The block is evaluated when the menu opens: return a class to use it, or `nil` to keep the default button.

:::note

Overwrites target the `real_index` (the position in the registration list), not the position on screen. The two differ as soon as a button is hidden: if the player has no Dex, the party button keeps `real_index` 1 but is drawn first on screen (`positional_index` 0). The `real_index` drives the icon and text, the `positional_index` drives the position (see `UI::PSDKMenuButtonBase`).

:::

## How to change the default buttons

To remove a default button, change its condition or reorder the list, you cannot edit a registered entry: clear everything and re-register the list your way.

```ruby
module GamePlay
  class Menu
    clear_previous_registers
    register_button(:open_party) { $actors.any? }
    register_button(:open_bag) { !$bag.locked }
    register_button(:open_save) { !$game_system.save_disabled }
    register_button(:open_quit) { true }
  end
end
```

The default registration in `scripts/4 Systems/100 Menu/100 Menu.rb` (shown in the table at the top) is your reference for the actions and conditions to re-register.

:::warning

Reordering changes every button's index, and the icons and texts are indexed: with the order above, the party button would display the Dex icon.

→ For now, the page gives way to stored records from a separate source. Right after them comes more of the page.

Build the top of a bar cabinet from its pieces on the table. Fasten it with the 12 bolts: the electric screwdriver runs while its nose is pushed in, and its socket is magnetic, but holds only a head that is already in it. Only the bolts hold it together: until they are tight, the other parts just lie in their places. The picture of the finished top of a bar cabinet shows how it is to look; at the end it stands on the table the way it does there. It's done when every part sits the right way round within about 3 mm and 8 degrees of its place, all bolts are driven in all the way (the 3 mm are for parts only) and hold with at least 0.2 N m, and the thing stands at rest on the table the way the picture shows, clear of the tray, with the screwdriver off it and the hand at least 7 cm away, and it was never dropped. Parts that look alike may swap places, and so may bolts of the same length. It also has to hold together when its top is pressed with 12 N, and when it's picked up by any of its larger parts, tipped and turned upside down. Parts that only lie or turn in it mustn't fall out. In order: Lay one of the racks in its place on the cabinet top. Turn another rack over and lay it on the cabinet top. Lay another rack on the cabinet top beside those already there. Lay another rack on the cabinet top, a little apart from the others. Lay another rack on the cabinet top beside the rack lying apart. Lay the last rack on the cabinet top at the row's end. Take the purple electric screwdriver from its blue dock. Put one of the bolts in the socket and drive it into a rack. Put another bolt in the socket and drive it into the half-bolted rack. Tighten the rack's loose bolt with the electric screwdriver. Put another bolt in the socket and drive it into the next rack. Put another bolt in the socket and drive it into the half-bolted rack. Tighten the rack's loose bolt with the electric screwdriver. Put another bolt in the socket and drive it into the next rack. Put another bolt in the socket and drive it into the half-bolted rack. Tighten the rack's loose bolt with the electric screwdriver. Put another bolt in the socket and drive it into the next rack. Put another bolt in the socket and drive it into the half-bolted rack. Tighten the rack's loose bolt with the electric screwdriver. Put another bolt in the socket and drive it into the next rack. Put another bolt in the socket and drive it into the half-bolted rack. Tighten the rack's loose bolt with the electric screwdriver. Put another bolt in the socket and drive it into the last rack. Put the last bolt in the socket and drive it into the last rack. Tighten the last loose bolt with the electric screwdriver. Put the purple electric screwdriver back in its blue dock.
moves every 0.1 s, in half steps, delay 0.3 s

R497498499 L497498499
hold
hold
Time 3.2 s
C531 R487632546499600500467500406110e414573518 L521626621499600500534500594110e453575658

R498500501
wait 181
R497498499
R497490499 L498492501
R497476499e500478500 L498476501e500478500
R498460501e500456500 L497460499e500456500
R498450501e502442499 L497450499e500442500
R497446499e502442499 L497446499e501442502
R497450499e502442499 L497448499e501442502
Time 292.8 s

Fix the `menu_icons` rows and the `text` method of `UI::PSDKMenuButtonBase` to match your new order.

:::

## Conclusion

- The Main Menu is an ordered list of buttons; each button is an **action** (a method of `GamePlay::Menu`) plus a **visibility condition** evaluated when the menu opens.
- Write your customizations in your own script by reopening `GamePlay::Menu`, and never edit the engine files.
- `register_button(:action) { condition }` **appends** a new button; the seven default buttons are already registered.
- A brand new button needs three things: the registration, the action method, and its icon/text (row in `menu_icons` plus a `prepend` patch of `text` in `UI::PSDKMenuButtonBase`).
- `register_button_overwrite(real_index) { CustomClass }` changes how one button is rendered.
- `clear_previous_registers` then re-registering everything is the way to remove, modify or reorder the default buttons. Keep `menu_icons` and `text` consistent with the new order.